Fico sempre intrigado – às vezes irritado – quando constato o título original de algum filme a que assisto e o comparo à tradução. Recentemente entabulei essa discussão com um amigo enquanto refletíamos o que a expressão Amor sem Escalas poderia ter em comum com o enredo do ótimo Up in the Air, ou o que o brasileiro Guerra ao Terror e o português Estado de Guerra poderiam comunicar às audiências sobre a película The Hurt Locker. A conclusão à qual chegamos: os tradutores certamente não assistiram aos filmes.

Quanto à menção a Woody Allen (Esquina, “Vingança peluda não é solução”, piauí_42, março 2010, p. 12), realmente o caso de Annie Hall é um dos mais emblemáticos da má tradução – vale lembrar que os protagonistas sequer são noivos. Me revolta imaginar que os departamentos de marketing acreditam realmente que os inconvenientes subtítulos podem salvar uma bilheteria. Se Match Point emplacou no Brasil, não acho que isso se deva ao infeliz Ponto Final atrelado ao seu nome, e sim ao fato de que se trata, a meu ver, do último filme realmente bom de Allen. Além disso, para que traduzir match point, uma expressão do tênis que sintetiza tão bem o clímax do filme? Duvido que taglines tenham influenciado positivamente a audiência de Taxi Driver: Motorista de Táxi, um dos exemplos mais beócios do gênero, bem como Super Size Me: A Dieta do Palhaço, ou Closer: Perto Demais. Alguém arrisca que um subtítulo como, por exemplo, Avatar: O Mundo de Pandora tornaria o filme mais atrativo?
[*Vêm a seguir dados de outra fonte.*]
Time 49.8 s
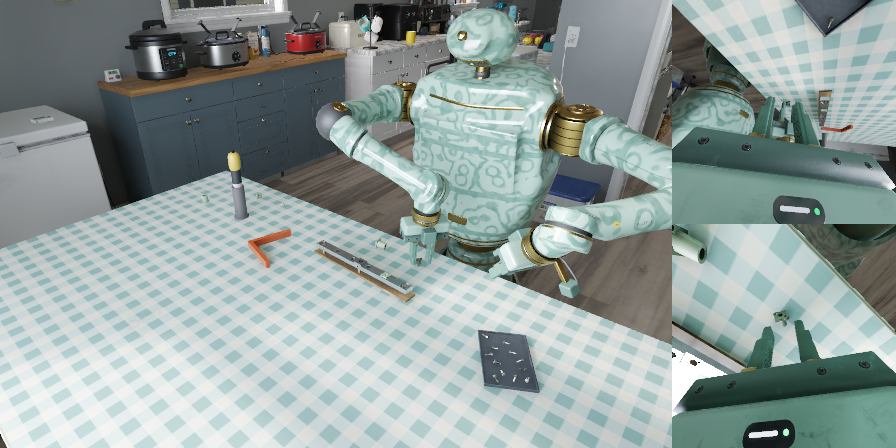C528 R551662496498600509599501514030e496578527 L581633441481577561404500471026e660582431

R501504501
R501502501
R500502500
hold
DIOGO CARVALHO_BRASÍLIA/DF

 

SYMPHYSODOM SPP.

Dedico-me à piscicultura ornamental. Atividade que, sem dúvida, liga-se essencialmente a valores estéticos. Não arrisco dizer que é arte, apesar da interferência humana direta nos resultados das cores, linhas, contornos e expressividade dos peixes cultivados. Ao ler “O primeiro congelamento em massa do aquecimento global”, na seção Chegada (piauí_41, fevereiro 2010), observei uma incorreção que não modifica em nada o sentido do bom texto. A espécie H. ciliares, muito colorida e apreciada pelos aquaristas, citada como fruto da piscicultura Urban Tropical, na verdade não é produzida em cativeiro, e o abastecimento do mercado deve-se apenas à captura no ambiente natural (costa atlântica tropical – inclusive Brasil). A espécie amazônica referenciada ali é o acará-disco, Symphysodom spp., realmente com inúmeras composições de cores. Esta espécie, assim como todas as outras citadas no artigo, não são nativas dos Estados Unidos. Foram importadas de seus habitats em países tropicais, estudadas e replicadas pelos gringos. Já há algumas décadas fazem um itinerário inverso, indo para nações de seus ancestrais como mais um produto de exportação de países desenvolvidos. No contexto do capitalismo, uma mercadoria de entretenimento a mais; no âmbito geral, mais um pequeno exemplo frustrante do neocolonialismo e da deglutição do homem pela natureza, que neste caso é, ironicamente, o frio em tempos de aquecimento global.